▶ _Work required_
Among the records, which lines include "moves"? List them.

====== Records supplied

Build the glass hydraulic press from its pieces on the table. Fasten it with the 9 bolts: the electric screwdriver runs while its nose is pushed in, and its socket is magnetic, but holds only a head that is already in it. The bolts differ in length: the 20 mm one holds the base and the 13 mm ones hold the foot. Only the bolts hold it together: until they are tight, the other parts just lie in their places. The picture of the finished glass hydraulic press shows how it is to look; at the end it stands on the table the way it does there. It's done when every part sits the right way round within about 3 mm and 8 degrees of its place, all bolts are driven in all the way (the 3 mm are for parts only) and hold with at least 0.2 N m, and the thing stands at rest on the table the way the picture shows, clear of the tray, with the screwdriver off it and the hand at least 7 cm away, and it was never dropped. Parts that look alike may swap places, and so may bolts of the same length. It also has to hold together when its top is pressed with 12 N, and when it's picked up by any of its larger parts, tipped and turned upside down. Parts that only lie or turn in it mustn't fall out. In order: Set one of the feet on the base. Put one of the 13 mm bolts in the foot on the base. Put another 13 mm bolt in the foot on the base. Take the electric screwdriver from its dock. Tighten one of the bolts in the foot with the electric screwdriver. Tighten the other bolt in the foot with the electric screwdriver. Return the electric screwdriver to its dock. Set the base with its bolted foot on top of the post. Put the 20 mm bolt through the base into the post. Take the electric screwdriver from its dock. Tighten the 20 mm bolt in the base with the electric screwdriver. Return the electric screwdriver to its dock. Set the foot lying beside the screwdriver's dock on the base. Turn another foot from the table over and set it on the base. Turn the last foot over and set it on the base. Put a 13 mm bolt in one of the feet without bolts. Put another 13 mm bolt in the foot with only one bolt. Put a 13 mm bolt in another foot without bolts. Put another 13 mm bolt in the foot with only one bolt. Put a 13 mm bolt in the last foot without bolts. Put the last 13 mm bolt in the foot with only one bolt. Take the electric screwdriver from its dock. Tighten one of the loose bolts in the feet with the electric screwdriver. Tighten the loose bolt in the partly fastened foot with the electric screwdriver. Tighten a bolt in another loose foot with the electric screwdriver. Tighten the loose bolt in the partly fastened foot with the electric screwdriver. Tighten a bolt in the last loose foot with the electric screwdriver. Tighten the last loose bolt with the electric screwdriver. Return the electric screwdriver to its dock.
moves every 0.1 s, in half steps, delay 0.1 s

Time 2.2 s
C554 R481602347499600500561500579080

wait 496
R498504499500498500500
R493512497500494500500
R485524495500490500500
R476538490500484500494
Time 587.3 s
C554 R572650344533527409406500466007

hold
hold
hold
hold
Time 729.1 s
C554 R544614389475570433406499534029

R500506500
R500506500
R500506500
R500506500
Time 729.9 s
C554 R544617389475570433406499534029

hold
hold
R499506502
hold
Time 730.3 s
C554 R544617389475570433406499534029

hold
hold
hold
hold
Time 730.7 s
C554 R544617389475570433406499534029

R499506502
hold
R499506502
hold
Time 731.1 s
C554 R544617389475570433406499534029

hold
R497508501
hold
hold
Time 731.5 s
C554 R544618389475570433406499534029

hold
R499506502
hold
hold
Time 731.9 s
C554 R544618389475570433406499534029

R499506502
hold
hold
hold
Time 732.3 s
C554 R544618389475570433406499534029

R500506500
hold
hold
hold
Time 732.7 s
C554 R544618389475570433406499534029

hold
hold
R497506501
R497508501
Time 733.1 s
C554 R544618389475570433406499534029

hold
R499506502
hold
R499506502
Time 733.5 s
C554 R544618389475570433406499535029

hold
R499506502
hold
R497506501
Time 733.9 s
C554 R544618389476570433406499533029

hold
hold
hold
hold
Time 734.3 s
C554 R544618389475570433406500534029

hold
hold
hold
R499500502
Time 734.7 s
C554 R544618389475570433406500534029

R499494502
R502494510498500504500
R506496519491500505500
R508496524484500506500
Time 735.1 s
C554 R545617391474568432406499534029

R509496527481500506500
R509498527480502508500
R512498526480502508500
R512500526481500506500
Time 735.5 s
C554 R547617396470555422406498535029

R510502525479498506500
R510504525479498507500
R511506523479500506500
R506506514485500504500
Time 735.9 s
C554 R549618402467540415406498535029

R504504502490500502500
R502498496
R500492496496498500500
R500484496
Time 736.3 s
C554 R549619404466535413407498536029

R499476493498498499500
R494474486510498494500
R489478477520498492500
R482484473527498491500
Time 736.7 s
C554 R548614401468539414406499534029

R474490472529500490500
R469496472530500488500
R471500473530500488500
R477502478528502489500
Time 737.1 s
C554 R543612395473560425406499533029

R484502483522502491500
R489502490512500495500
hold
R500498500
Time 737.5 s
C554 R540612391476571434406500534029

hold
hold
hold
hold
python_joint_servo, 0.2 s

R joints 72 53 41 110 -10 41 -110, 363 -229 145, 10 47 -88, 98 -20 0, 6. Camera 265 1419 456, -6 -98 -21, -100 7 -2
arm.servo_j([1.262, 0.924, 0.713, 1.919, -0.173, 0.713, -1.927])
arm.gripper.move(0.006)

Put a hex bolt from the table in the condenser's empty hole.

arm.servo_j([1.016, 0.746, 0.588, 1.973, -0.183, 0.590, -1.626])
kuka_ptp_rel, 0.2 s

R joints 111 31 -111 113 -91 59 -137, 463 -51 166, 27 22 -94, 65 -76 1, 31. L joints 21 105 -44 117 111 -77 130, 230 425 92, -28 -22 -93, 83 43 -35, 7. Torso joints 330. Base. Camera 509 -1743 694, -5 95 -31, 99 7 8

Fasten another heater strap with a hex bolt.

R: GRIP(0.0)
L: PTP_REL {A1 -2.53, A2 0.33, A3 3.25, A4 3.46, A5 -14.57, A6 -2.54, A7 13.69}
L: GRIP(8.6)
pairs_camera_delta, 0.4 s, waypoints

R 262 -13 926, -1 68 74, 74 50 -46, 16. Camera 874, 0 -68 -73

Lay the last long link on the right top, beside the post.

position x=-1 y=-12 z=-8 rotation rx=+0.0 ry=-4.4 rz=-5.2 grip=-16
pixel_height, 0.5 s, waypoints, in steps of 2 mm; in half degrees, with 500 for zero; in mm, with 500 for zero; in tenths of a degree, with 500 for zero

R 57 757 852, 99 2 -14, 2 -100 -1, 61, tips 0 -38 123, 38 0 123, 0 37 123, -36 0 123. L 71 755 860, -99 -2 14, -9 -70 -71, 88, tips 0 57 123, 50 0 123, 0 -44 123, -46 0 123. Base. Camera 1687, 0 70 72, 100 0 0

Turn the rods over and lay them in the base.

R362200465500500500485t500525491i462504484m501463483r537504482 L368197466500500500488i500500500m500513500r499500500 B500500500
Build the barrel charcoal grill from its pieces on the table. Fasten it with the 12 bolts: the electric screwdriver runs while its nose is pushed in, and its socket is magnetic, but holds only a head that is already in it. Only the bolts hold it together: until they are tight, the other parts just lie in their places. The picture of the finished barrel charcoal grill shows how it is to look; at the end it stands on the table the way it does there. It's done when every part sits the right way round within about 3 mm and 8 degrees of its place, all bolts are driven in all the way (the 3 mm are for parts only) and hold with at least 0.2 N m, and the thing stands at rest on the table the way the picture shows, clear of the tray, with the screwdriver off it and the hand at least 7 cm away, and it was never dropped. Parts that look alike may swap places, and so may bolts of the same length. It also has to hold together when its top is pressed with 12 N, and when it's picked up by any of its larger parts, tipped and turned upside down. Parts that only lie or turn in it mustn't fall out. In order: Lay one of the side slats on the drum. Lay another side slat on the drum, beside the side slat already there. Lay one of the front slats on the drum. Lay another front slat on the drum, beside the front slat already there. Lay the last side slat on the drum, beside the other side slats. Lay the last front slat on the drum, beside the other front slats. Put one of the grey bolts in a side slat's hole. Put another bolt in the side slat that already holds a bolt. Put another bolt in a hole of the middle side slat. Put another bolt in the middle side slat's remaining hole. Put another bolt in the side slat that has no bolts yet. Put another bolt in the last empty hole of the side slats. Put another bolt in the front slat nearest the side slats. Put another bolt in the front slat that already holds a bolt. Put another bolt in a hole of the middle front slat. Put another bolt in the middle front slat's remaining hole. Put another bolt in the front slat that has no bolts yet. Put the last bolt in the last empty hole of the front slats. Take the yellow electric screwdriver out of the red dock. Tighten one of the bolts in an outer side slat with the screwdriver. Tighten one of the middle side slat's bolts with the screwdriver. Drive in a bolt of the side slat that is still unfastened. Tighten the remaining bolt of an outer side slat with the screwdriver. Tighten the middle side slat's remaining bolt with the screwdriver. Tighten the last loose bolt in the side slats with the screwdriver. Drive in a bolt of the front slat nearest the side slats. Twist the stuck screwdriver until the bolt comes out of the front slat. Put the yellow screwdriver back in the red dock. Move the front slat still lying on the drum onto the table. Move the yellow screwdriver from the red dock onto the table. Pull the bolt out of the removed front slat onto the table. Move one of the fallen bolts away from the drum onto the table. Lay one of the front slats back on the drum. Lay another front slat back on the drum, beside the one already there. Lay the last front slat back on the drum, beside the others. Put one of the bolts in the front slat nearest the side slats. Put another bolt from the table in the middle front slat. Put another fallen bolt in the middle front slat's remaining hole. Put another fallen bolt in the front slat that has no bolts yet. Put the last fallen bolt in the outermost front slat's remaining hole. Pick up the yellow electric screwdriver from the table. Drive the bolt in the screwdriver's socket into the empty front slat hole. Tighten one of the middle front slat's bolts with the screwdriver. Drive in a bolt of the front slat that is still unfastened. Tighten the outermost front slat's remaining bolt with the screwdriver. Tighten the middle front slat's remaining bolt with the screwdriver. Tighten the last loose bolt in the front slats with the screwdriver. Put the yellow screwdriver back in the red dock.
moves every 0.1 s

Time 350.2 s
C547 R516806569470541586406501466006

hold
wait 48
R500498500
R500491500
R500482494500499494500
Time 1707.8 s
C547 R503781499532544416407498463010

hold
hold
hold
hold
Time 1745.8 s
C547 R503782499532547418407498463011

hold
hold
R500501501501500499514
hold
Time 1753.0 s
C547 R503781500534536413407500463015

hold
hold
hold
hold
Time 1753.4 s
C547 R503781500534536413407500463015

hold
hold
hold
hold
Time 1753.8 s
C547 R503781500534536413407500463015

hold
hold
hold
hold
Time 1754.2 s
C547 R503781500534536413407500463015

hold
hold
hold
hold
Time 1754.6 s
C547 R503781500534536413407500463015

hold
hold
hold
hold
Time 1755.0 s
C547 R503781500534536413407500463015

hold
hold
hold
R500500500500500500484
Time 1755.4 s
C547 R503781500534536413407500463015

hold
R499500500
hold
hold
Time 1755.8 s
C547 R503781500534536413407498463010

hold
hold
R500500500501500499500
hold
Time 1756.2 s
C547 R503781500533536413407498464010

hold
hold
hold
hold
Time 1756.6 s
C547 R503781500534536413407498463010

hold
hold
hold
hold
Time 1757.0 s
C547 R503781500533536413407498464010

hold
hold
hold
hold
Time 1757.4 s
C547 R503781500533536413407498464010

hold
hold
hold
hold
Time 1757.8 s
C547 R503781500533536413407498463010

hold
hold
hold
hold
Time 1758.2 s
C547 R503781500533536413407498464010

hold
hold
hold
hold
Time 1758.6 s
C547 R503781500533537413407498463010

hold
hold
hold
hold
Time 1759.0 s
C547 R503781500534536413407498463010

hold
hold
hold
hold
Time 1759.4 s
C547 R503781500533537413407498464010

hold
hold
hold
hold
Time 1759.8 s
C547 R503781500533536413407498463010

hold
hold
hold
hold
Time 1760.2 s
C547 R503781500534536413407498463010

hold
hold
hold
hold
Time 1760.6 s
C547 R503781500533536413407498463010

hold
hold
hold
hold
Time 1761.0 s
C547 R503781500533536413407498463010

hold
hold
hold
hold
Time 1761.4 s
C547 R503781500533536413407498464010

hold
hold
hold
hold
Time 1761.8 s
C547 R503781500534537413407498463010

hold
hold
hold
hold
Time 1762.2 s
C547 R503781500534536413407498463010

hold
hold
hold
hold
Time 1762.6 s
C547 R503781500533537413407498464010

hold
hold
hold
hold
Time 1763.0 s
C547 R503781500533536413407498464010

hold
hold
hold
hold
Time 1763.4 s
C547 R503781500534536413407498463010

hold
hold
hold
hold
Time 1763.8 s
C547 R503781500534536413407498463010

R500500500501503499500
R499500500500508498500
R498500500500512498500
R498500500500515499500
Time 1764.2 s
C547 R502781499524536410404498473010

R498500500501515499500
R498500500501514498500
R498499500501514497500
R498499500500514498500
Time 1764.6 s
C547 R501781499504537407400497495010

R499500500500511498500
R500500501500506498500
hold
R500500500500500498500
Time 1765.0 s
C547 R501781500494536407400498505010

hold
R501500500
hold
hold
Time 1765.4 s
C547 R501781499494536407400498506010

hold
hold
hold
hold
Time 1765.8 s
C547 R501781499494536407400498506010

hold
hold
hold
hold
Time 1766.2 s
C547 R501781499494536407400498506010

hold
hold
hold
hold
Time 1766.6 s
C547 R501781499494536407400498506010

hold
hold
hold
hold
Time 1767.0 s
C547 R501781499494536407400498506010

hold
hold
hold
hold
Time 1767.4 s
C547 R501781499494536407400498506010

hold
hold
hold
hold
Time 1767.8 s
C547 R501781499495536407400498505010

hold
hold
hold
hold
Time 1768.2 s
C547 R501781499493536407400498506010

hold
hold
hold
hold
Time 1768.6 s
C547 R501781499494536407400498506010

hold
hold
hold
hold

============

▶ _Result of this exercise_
moves every 0.1 s, in half steps, delay 0.1 s
moves every 0.1 s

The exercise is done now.